The encounter was historic on multiple fronts. The meeting brought together Christianity’s two most prominent religious figures in circumstances that would have been unthinkable just a few years ago, given the divisions between their churches over women’s ordination and Mullally’s appointment. It was a meeting between the first American pope and the first woman ever to serve as Archbishop of Canterbury.

Mullally arrived early for the audience, meeting Leo in his library before the two proceeded to the Urban VIII Chapel inside the Apostolic Palace for what the Vatican described as a “moment of prayer.” Lambeth Palace confirmed that Leo presided, but that both leaders said the grace together.

Mullally’s delegation included the Most Reverend Richard Moth, the Roman Catholic Archbishop of Westminster, a detail that underlined the shared institutional weight both sides brought to the occasion.

No scandal of silence

In his remarks, Pope Leo invoked the words of his predecessor. Recalling Pope Francis’s address to the Primates of the Anglican Communion in 2024, Leo said it “would be a scandal if, due to our divisions, we did not fulfil our common vocation to make Christ known”. He added a declaration of his own: “For my part, I add that it would also be a scandal if we did not continue to work towards overcoming our differences, no matter how intractable they may appear.”

The pope situated Monday’s meeting within a sixty-year tradition of encounter between Rome and Canterbury, recalling the landmark 1966 meeting between Archbishop Michael Ramsey and Pope Paul VI. That occasion produced the first formal ecumenical statement between the two churches.

He was candid, however, about the complexity of the path ahead. Leo acknowledged that “new circumstances have presented new disagreements,” and that the journey toward full communion remains difficult to discern. The ordination of women remains one of the most significant structural obstacles between the two traditions, and one that Mullally’s appointment brings into sharp relief.

Mullally: Bridges not walls

For her part, Mullally spoke with directness about the challenges facing both churches and the imperative to act together.
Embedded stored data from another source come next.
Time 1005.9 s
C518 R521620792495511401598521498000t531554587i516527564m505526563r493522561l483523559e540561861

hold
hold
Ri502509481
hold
She told Leo that both of them were called to preach the Gospel with “renewed clarity” in today’s world, and that “in the face of inhuman violence, deep division, and rapid societal change, we must keep telling a more hopeful story: that every human life has infinite value because we are precious children of God; that the human family is called to live as sisters and brothers.”

She also spoke to Leo’s wider public witness, telling the pontiff that he had spoken forcefully about the injustices of today’s world but of hope with even greater strength.

Ahead of the visit, Mullally had described her Rome trip as a pilgrimage following in the footsteps of her predecessors, and had called on Anglicans around the world to join her in prayer. “Our world needs the peace, justice, and hope that Jesus Christ brings,” she said, “and I give thanks that our churches can walk together as we share that good news with the world.”